= Antonio Ruiz-Pipó =

Spanish and French composer (1934–1997)

Antonio Ruiz-Pipó (27 April 1934 – 24 October 1997) was a Spanish and French composer and pianist.

Ruiz-Pipó was born in Granada, Spain. He studied the piano with Alicia de Larrocha and composition with Salvador Bacarisse and others. The latter part of his productive life was spent in France where, in addition to pursuing his performing career, he taught at the École Normale de Musique de Paris and the Conservatoire de Musique in Paris. He partnered with his longtime friend the violinist Serge Blanc in duos, trios, and quartets with piano with whom he toured within France, Spain and many other countries. In 1987, Ruiz-Pipó wrote for Blanc a violin concerto for string orchestra dedicated to him.
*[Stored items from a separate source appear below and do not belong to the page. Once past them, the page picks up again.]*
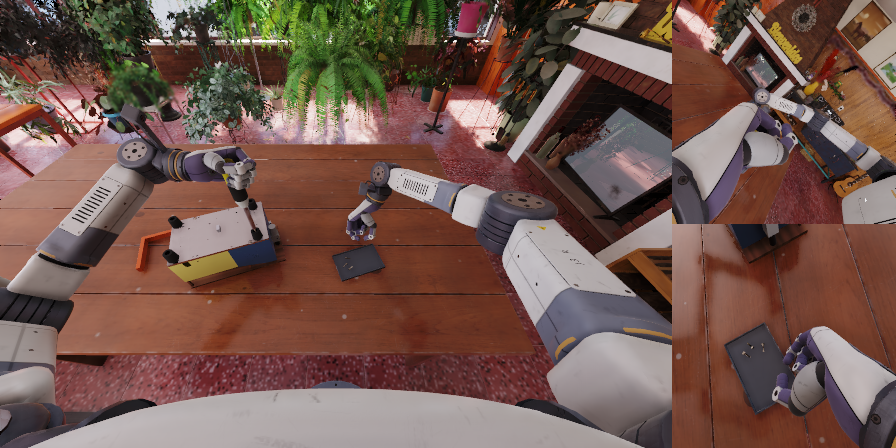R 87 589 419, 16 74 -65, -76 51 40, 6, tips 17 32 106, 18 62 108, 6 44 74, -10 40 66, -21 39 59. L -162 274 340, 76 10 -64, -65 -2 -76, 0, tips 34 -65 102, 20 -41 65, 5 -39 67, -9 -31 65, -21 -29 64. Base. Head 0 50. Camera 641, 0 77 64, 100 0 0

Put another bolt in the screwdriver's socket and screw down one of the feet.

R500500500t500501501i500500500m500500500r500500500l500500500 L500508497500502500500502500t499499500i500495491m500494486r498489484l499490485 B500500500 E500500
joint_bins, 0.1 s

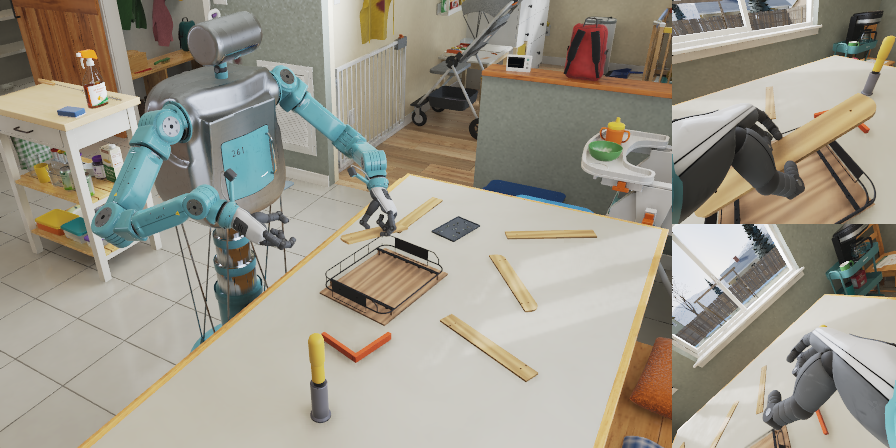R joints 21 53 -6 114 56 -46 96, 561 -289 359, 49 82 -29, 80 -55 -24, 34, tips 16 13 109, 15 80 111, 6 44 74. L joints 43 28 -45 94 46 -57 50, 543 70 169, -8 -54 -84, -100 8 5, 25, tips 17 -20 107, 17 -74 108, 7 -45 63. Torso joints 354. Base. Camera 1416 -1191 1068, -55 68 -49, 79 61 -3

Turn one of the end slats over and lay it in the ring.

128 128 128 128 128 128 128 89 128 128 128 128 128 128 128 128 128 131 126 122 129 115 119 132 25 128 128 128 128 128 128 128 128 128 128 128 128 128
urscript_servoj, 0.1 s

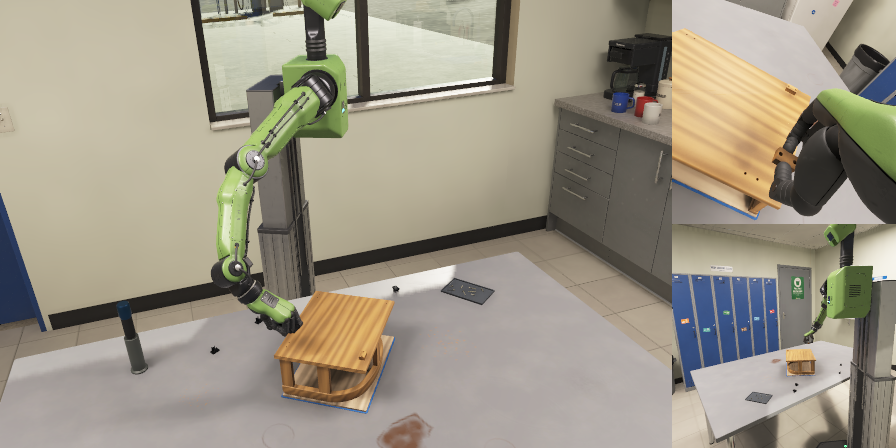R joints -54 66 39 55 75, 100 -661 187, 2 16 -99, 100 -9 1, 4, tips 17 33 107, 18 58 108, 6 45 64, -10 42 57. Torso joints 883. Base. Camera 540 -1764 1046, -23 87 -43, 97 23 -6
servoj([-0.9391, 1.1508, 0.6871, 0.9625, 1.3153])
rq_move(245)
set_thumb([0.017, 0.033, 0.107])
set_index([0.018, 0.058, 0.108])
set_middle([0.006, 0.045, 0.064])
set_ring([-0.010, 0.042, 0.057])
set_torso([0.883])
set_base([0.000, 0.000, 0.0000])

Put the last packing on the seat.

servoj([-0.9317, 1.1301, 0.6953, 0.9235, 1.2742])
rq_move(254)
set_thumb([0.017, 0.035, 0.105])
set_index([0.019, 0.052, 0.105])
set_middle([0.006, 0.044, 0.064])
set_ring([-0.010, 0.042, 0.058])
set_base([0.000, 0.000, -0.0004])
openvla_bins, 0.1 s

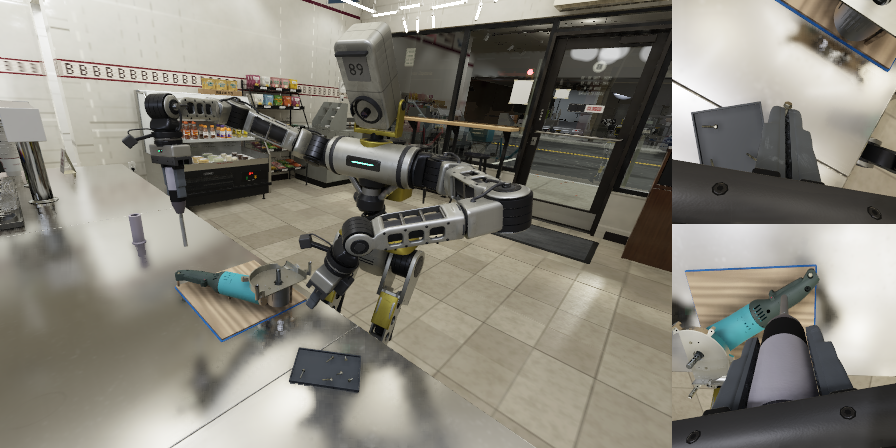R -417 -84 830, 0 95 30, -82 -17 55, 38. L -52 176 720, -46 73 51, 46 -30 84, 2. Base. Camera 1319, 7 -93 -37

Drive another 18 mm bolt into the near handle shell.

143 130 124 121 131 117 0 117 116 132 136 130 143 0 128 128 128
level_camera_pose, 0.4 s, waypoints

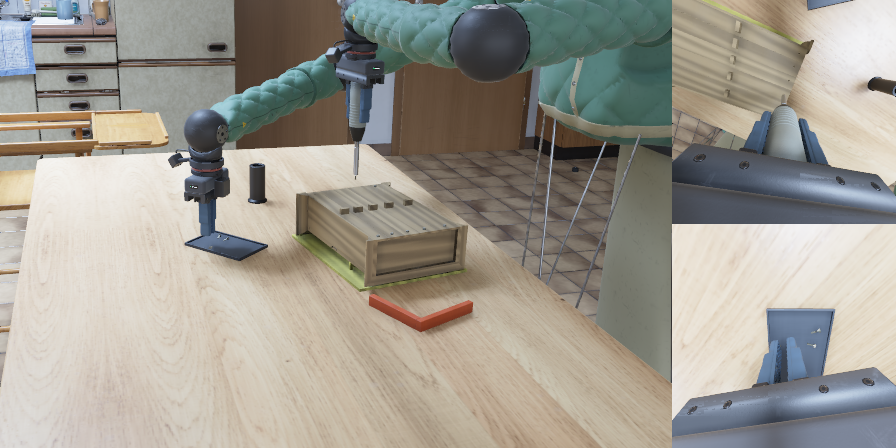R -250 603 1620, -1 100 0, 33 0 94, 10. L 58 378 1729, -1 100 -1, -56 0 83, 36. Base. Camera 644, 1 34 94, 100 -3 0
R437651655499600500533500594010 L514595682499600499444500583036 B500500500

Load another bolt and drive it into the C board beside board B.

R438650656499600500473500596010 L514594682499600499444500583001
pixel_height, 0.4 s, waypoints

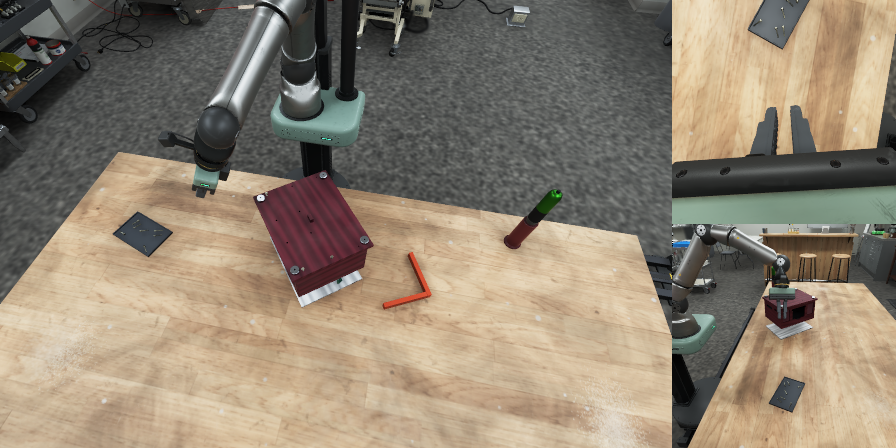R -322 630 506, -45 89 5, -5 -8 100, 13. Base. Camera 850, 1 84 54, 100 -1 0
In his youth he played the guitar a little, and this provided him with a working knowledge of the instrument, for which he wrote numerous works; Canción y Danza is his main legacy for the guitar. His music is not consistently tonal, evidenced by a recording by Jean Bruno Dautaner (E. His treatment and harmonization of his thematic material (often deceptively simple-sounding) is sophisticated, and he revels in sharp contrasts of mood and color. He died in Paris, aged 63.

==Legacy==
Based on his Canción y Danza a Tamil language cinema song called "Entha poovilum vaasam undu" in the movie Murattu Kaalai was composed. The song was a hit in southern part of India.